I think what I experience most in the
crater is a sense of deadness. All
that wild turbulence come to rest and not a living creature (other than silly
volcano pilgrims like us) choosing to come here. Other caves I’ve been in seem part of a life cycle, albeit a
slow one. Stalagmites and stalagtites
accrete their millimetres over centuries - but nothing happens here.

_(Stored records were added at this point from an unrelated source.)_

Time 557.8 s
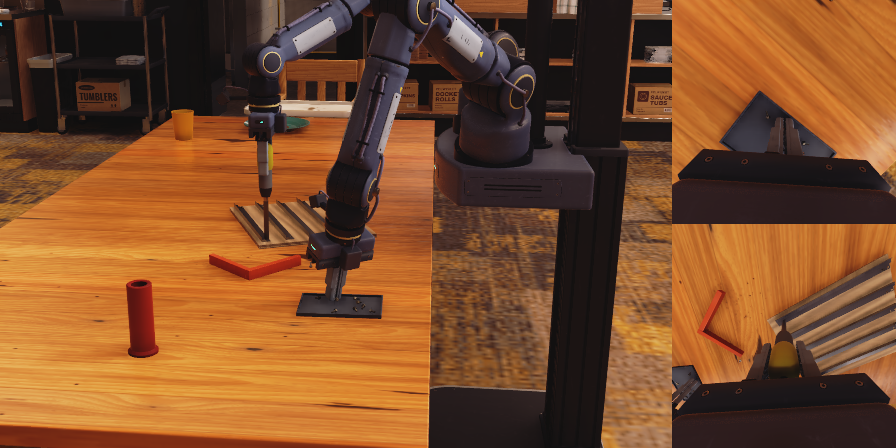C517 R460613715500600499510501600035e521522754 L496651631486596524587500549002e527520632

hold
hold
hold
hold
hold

We were given a bowl of lamb soup on
getting back to the top. I was a
bit cross because I wanted to stay down in the chamber for longer in case the
deep earth had anything more to whisper to me, but the tour processed us like
sausages. The soup, was nice but
the weather had got a lot worse on the top with clouds of mist and wild wind
and lashing rain. “There’s a storm
coming” said the girls. They
didn’t want me to go alone but I argued it was safer if I was slow and steady
on my own and anyway they could pick me up if they passed me prostrate in my
yellow raincoat on the moor.
In fact it was an arduous but uplifting
slog back to the roadhouse. I
licked the sweet rain from round my mouth and held my own against the wind and
took time to touch the little pink flowers and the feathery lichen. There was nobody anywhere for a long
time and then two young ones came running past like horses whinnying at the
weather in their yellow raincoats.
Grant was waiting for me at the roadhouse
and I was soaked so we decided to forgo the delights of sleeping in the van
that night and went to a little village, Stokkseyri which had a renowned
langoustine restaurant, Fjorubordin.
The village had been a lively fishing place until quotas were
imposed. Our hostel was an old
fish factory and had been turned into an art gallery and rather hokey looking
ghost museum. It was huge and
empty apart from the little nest like bedrooms round the edge of the big hall each of which were a pair or
maybe three tourists.
Our langoustines were delicious and I
completely forgot my soggy shoes as we cracked open the shells and went “Mmmm”
again and again. What a good day
it had been.
Oh! Memories of desolate, windswept Mt Etna are flooding into my mind.